Maquette materials: Prints of paintings by Danielle Klinenberg (2021-4), Great Lakes rocks, wood, clay, plaster, foam, metal, velvet, MDF and plexiglass. Architectural Design and construction by Cordelia Belloc-Lowndes with support by Cesar Luevano. Shown at The Arts Club of Chicago January-February 2024. Now available for viewing in Streeterville

Nos Nymphéas

This moment demands that we think and dream big. It’s time to bring our hearts and minds together. Nos Nymphéas, a walk-in painting that embraces the viewer, is a project I dreamed of on a visit to Paris during a residency in France. Nos Nymphéas is an homage to the massive Waterlily --- or Nymphéas – paintings Claude Monet painted in and of his garden, and by his gift of this work at the Armistice. The goal of this public art installation is to invite the viewer to get lost in these paintings, and then to locate themselves in the thoughts, ideas, dreams and feelings that arise here.

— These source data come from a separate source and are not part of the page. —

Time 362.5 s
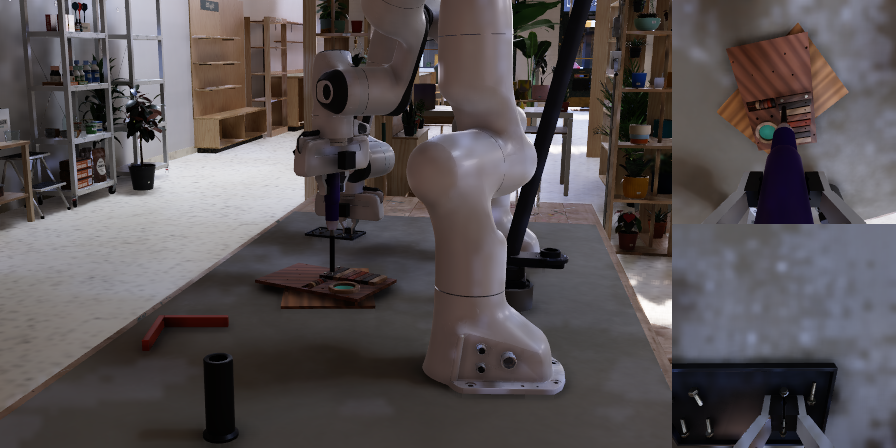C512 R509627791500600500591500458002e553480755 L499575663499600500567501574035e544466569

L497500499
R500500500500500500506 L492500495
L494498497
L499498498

Nos Nymphéas is a response to Claude Monet’s practice of tending to and painting from his garden. What inspires this work is not one garden but diverse, multiple earthy places, relationship, thought and feeling. This body of 5’ high x 5’ - 9’ wide paintings is where I’ve trained my attention during social unrest and pandemic times. In my admiration for Monet’s practice, and for the gift of the environment his work creates, is a question:

What is it you hold dear? How do you regard, tend and care for it?

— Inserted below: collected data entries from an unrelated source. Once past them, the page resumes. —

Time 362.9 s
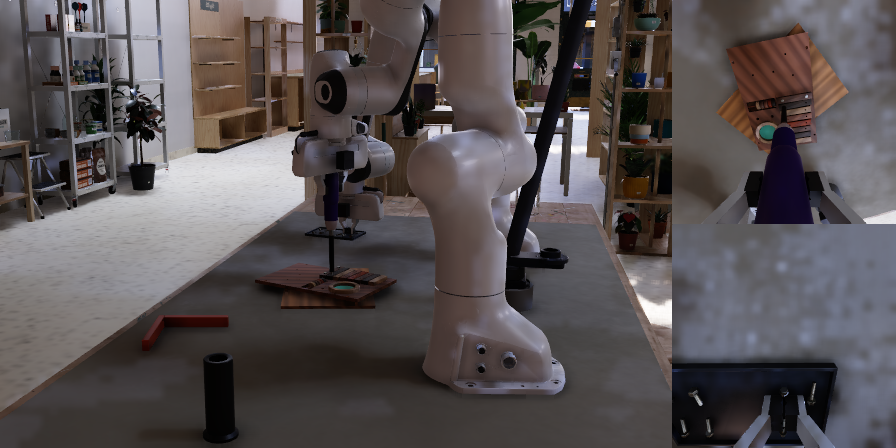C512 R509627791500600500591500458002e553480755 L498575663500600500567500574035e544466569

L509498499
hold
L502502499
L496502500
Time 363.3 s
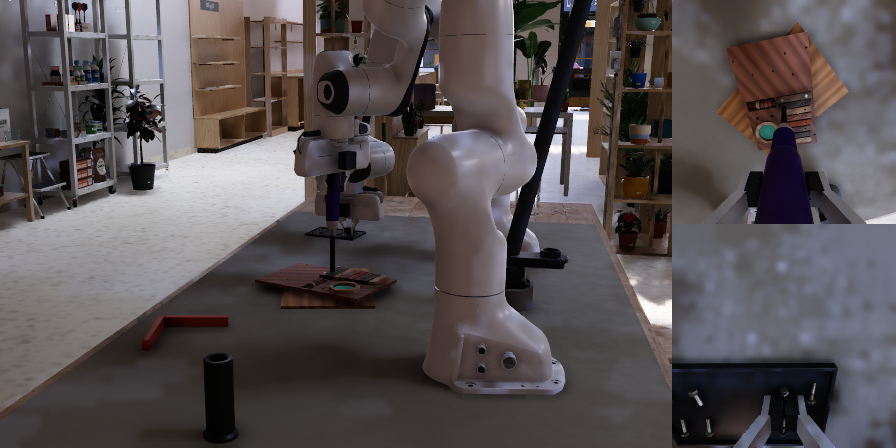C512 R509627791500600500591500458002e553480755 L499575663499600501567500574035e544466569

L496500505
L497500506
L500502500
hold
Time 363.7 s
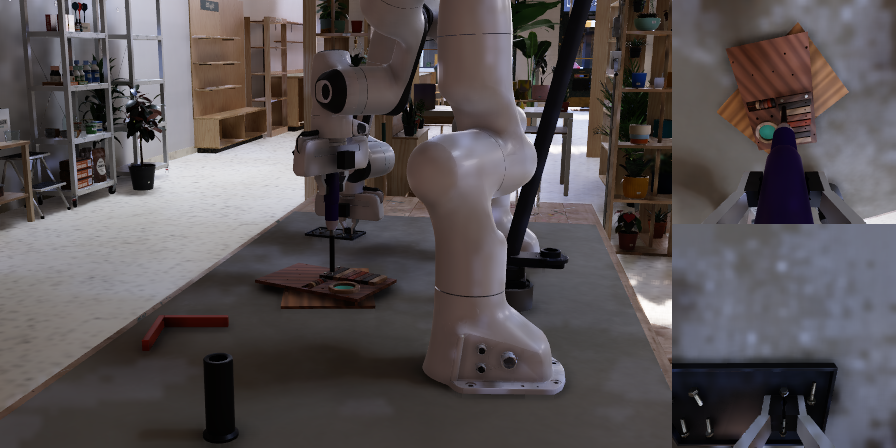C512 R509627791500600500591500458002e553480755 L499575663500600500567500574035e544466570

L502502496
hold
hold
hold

This is the heart of my painting process too, a sense I hope to impart to visitors to Nos Nymphéas —- Nos means ‘ours’. Our studio is preparing to activate this public art installation in Chicago for 2024, activated at times with workshops that support mindfulness, and also with collaborations incorporating sound and movement. Nos Nymphéas design includes inviting seating, thoughtful lighting, and low- and high-tech interpretive elements to engage visitors with this question. Our intention is to make the site available during the Democratic National Convention to support causes including Climate, Reproductive and LGBTQ Rights.

Learn how you or your organization can become a partner of Nos Nymphéas

Drawing exhibited with How to Move Through It at The Leslie Wolfe Gallery, 2022

2014 Residency in France—The Bonbonnerie Paintings

This is a body of work I painted on residency in France, in 2014 on 5’ high paper I found there. Bonbonnerie inspired me to create a response to the installation of Monet’s immersive Waterlily paintings, open to the public, through a walk in a park in Paris. Alone in a small village in the val du Loire, I imagined herself a royal painter, preparing arwork to bring to court. The name is inspired by the Belgian cacao a friend gave me, challenging me to use it as a medium, integrating with the raw pigments I had begun to integrate into my palette in 2010.